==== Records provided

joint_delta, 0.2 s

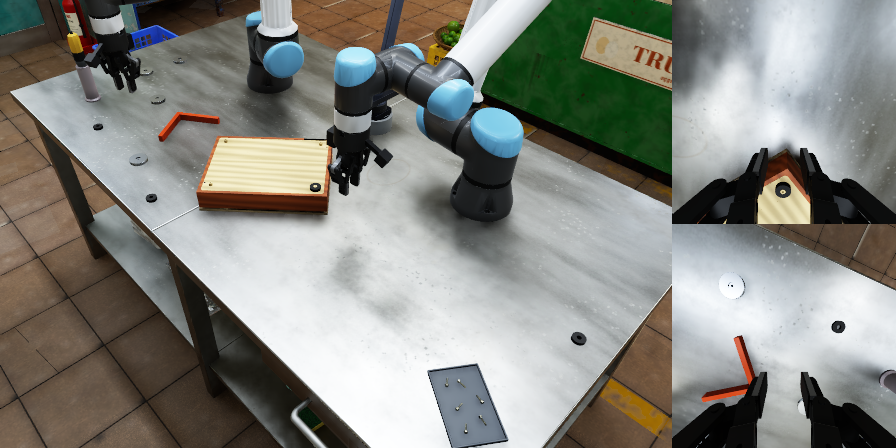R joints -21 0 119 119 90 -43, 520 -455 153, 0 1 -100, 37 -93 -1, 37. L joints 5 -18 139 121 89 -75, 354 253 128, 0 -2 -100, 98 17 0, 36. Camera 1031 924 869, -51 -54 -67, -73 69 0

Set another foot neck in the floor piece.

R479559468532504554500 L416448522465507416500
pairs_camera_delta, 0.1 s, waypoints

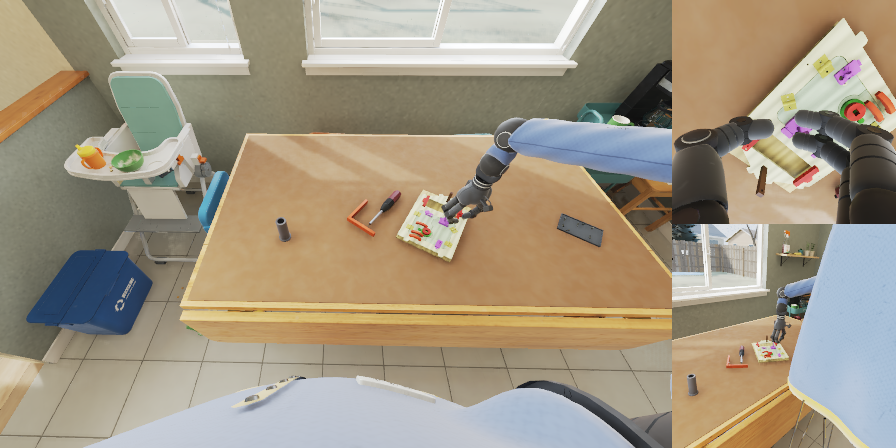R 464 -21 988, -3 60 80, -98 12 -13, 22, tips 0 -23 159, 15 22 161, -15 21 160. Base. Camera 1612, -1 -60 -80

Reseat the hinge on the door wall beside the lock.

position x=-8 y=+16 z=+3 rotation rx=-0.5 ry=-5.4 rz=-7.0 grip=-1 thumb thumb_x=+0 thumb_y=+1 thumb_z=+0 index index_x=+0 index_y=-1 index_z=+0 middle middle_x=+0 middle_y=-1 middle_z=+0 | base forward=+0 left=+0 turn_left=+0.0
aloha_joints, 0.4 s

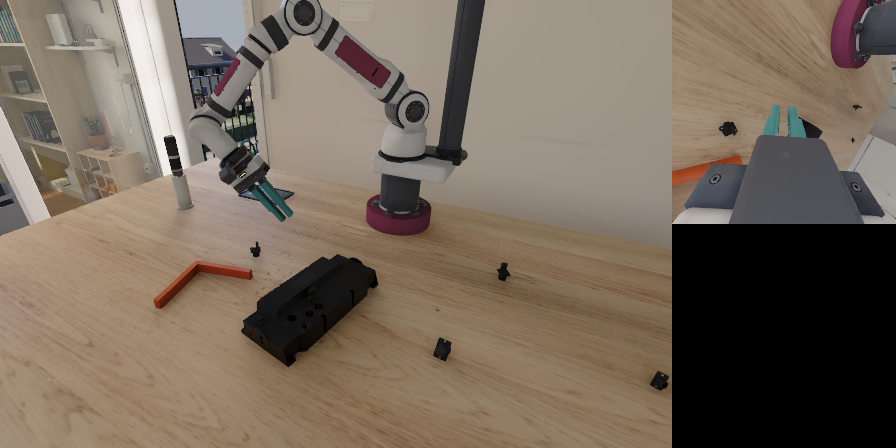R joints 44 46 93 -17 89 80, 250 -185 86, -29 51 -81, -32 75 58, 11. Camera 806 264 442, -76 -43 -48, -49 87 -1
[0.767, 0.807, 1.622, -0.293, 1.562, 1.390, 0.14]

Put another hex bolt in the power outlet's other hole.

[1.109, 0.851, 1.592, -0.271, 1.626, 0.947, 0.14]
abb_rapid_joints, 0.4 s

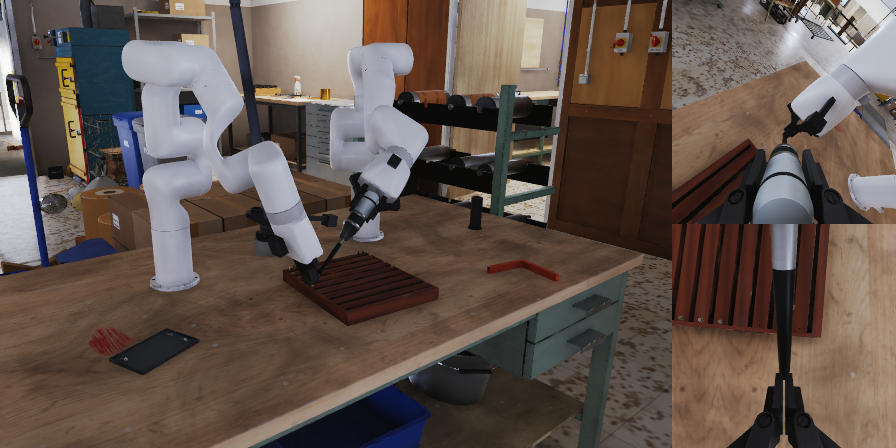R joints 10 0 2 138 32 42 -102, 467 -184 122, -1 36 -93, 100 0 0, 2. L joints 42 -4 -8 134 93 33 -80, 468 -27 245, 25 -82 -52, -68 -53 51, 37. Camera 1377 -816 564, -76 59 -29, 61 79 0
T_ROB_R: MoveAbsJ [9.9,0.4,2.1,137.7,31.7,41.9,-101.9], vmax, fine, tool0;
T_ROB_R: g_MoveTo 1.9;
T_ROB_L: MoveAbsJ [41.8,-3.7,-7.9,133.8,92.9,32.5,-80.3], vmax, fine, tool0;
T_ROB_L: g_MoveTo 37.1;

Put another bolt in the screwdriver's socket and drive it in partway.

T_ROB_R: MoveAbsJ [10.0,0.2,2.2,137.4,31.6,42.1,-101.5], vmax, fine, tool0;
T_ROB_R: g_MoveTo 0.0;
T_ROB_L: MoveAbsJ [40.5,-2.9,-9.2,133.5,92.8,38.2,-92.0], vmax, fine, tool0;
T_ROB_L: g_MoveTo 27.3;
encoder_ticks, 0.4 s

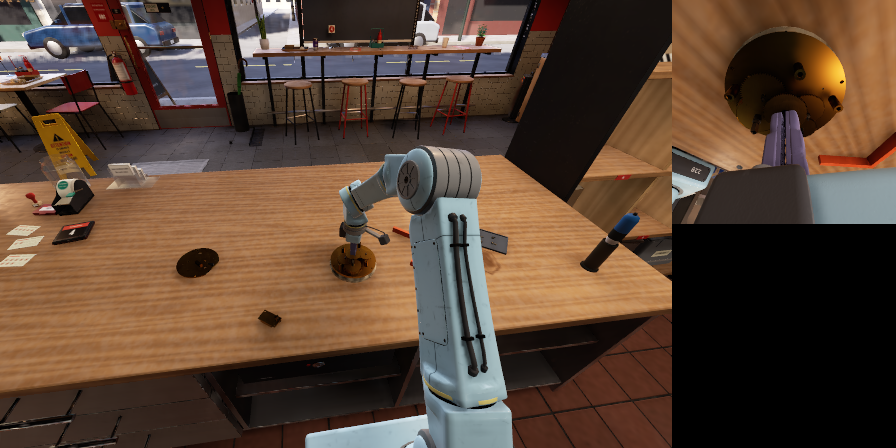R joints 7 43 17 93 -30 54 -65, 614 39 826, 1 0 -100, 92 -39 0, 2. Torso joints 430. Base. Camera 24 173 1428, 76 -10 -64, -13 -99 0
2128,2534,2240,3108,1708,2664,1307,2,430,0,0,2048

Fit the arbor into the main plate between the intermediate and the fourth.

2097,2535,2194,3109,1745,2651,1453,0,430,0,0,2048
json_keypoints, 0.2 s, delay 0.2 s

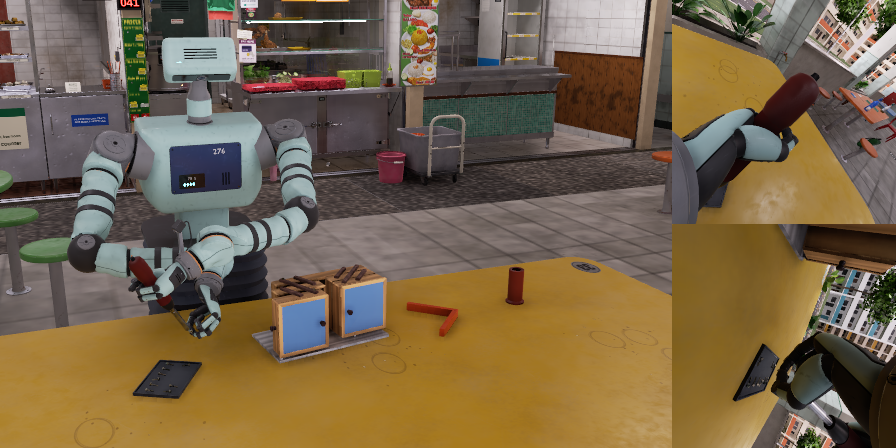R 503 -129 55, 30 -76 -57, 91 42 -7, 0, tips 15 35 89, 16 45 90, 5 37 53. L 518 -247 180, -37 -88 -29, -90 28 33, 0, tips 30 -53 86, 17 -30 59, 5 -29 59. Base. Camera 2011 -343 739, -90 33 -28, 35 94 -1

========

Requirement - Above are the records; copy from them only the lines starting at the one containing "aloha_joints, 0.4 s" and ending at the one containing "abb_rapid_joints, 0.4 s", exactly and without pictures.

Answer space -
aloha_joints, 0.4 s

R joints 44 46 93 -17 89 80, 250 -185 86, -29 51 -81, -32 75 58, 11. Camera 806 264 442, -76 -43 -48, -49 87 -1
[0.767, 0.807, 1.622, -0.293, 1.562, 1.390, 0.14]

Put another hex bolt in the power outlet's other hole.

[1.109, 0.851, 1.592, -0.271, 1.626, 0.947, 0.14]
abb_rapid_joints, 0.4 s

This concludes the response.